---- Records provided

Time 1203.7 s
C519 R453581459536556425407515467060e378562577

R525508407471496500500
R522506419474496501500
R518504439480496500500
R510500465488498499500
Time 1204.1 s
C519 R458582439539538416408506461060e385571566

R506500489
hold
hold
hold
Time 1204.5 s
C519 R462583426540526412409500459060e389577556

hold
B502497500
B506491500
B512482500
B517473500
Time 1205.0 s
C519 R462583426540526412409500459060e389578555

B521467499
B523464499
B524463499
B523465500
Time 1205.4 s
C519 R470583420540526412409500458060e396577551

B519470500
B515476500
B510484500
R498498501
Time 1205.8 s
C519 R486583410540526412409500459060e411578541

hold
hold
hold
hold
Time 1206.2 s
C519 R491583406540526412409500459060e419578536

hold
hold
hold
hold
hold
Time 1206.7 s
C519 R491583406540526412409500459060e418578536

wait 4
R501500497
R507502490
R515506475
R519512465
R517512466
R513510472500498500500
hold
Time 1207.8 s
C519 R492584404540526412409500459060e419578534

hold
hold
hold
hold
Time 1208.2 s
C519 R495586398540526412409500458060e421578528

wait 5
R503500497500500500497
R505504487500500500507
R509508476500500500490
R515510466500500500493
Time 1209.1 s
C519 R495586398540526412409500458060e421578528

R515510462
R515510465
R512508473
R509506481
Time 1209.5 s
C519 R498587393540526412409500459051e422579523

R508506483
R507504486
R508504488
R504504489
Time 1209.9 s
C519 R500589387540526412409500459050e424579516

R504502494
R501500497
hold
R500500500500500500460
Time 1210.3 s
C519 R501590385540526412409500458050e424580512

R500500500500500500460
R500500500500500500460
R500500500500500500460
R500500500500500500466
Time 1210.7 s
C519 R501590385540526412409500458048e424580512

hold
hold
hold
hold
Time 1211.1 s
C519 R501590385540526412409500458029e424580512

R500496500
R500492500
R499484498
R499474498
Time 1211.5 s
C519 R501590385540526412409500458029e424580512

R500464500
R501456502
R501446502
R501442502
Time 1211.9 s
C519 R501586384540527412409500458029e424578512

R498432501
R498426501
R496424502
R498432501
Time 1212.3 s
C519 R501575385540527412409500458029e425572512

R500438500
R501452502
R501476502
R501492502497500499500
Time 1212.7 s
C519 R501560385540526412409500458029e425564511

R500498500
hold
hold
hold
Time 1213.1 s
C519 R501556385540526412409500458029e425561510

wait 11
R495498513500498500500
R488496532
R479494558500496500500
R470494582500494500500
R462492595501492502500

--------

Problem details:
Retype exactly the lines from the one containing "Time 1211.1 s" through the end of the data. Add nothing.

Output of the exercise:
Time 1211.1 s
C519 R501590385540526412409500458029e424580512

R500496500
R500492500
R499484498
R499474498
Time 1211.5 s
C519 R501590385540526412409500458029e424580512

R500464500
R501456502
R501446502
R501442502
Time 1211.9 s
C519 R501586384540527412409500458029e424578512

R498432501
R498426501
R496424502
R498432501
Time 1212.3 s
C519 R501575385540527412409500458029e425572512

R500438500
R501452502
R501476502
R501492502497500499500
Time 1212.7 s
C519 R501560385540526412409500458029e425564511

R500498500
hold
hold
hold
Time 1213.1 s
C519 R501556385540526412409500458029e425561510

wait 11
R495498513500498500500
R488496532
R479494558500496500500
R470494582500494500500
R462492595501492502500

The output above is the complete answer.